One of the saddest facts about cherrys is that they can absorb a hell of alot of water quickly so when they are about to be picked if it rains too much they will all split . Ruining them all

Not similar. Most plants don’t create storage for excess energy based on just nutrient consumption. They are efficient in that all nutrients taken up will be put toward growth or fruit. The exception would be biennials perrenials, though their energy storage mechanisms are usually subject to environmental cues rather than just nutrient uptake. Onions will bulb out based on the amount of daylight they receive, and will then use the bulb as an energy store over winter. Most of your flower bulbs behave similarly. Trees will create large stores of sugar as daylight hours shorten and the weather cools. This not only feeds the tree, but the sugar and some proteins act as a sort of antifreeze to keep its cells from rupturing due to ice formation.
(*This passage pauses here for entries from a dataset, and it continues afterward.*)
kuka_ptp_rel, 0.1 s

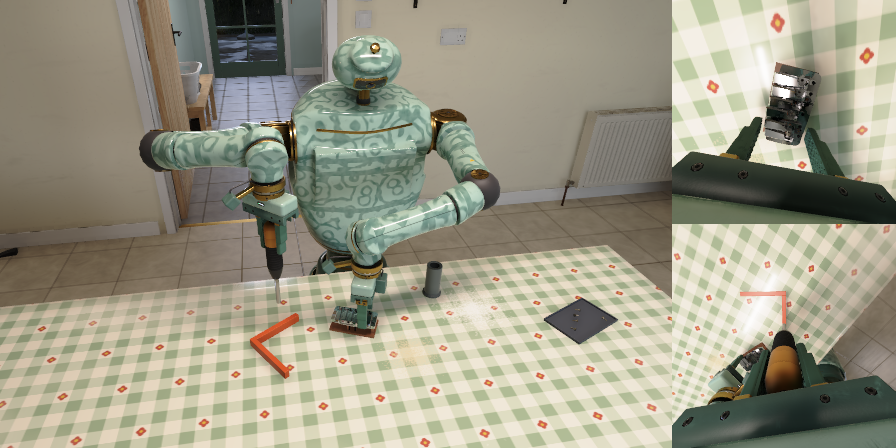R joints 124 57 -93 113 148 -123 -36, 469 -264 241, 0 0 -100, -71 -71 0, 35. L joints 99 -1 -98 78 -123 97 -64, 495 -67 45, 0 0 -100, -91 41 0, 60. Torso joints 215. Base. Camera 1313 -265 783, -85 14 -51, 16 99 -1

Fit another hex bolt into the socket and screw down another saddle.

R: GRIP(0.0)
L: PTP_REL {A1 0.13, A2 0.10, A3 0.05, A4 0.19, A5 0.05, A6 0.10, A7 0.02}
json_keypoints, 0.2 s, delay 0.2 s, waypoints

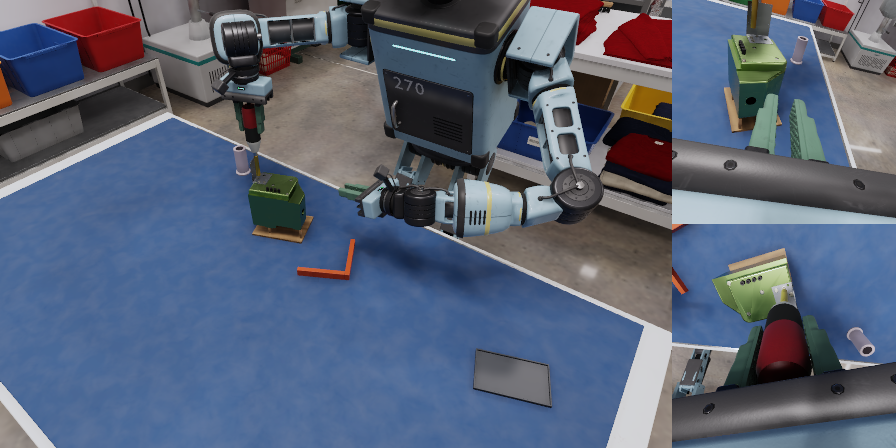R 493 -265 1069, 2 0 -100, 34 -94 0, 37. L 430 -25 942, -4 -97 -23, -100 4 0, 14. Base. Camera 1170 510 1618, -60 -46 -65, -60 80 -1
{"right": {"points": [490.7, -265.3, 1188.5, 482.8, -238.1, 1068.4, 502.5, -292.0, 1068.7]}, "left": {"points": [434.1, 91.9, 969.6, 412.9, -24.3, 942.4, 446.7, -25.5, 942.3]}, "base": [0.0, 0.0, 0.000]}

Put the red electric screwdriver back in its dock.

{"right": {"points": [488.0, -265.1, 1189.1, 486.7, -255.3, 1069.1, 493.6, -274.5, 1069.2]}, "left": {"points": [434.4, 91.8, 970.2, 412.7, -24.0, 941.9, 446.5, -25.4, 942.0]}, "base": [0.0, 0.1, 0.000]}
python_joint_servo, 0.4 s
Something I haven’t seen mentioned is a weed killer called [2,4-d](https://en.wikipedia.org/wiki/2,4-Dichlorophenoxyacetic_acid). The process kills weeds by making them grow at an unsustainable rate. The plants grow until they die due to not having enough nutrients or energy. The process is very efficient and 2,4-d is one of the most popular lawn care chemicals for weeds.

It is also extremely controversial not only as a herbicide but because of its usage in the chemical weapon agent orange.

If you give cannabis plants too much nitrogen they’ll keep prioritizing leaf and branch production into the flowering phase at the cost of its own flowers/seeds. Im assuming this could happen to other plants too

this is only semi-related to your question but that is one way herbicides work, by mimicking the chemicals that signal growth and basically causing a plant to starve itself trying to grow.

Viticulturist here (grape grower). Allowing a vineyard to overcrop is one of the worst things you can do. It has a detrimental impact on fruit composition and fruit quality. On top of that, it interferes in plant physiology and the vine’s ability to store nutrients over the winter and “harden off” to protect against winter damage. What usually happens the following year is higher rates of winter kill and poor canopy growth in order for the plant to compensate for the previous year’s over-cropping. Even just one year of over-cropping can set a vineyard back and take several years of work to correct it.

Tomato plants in particular are susceptible to producing excessive foliage, which will actually limit the number of fruit they can produce and increase the susceptibility to disease. So, yes. Plants can be “overweight”.

So one practice that I do with my pepper and tomato plants is called “pinching” and this basically stops the plant from producing fruit too soon. It allows the plant to grow bigger and have the potential for more production. I typically pinch the flowers off for the first 2-4 weeks that I see them, or until they reach a size that is to my liking.

For example, last year I had 2 identical fresno pepper plants, grown from the seeds of the EXACT SAME pepper pod. they started flowering at 6 weeks, and I pinched off the flowers on them both for the first 2 weeks, but the 3rd week I let one of them grow its flowers. The other I continued to pinch(because it was in a significantly larger planter). after the 2 weeks following, I let the SIGNIFICANTLY larger plant start producing flowers and quickly thereafter pods.

Smaller plant produced 119 pods that season. Larger plant produced 443 pods that season. Larger plant ended up dying off during the winter. Smaller plant ended up producing pods all throughout the winter and is starting to get back into its major production cycle again.

So there are benefits to both methods.

Cannabis plants certainly can. With genetics especially. for example, Blue dream grows wimpy stalks and branches but its Kolas get way too big and they commonly break themselves. The thing with plants is, (atleast cannabis) is they’ll only eat what they want.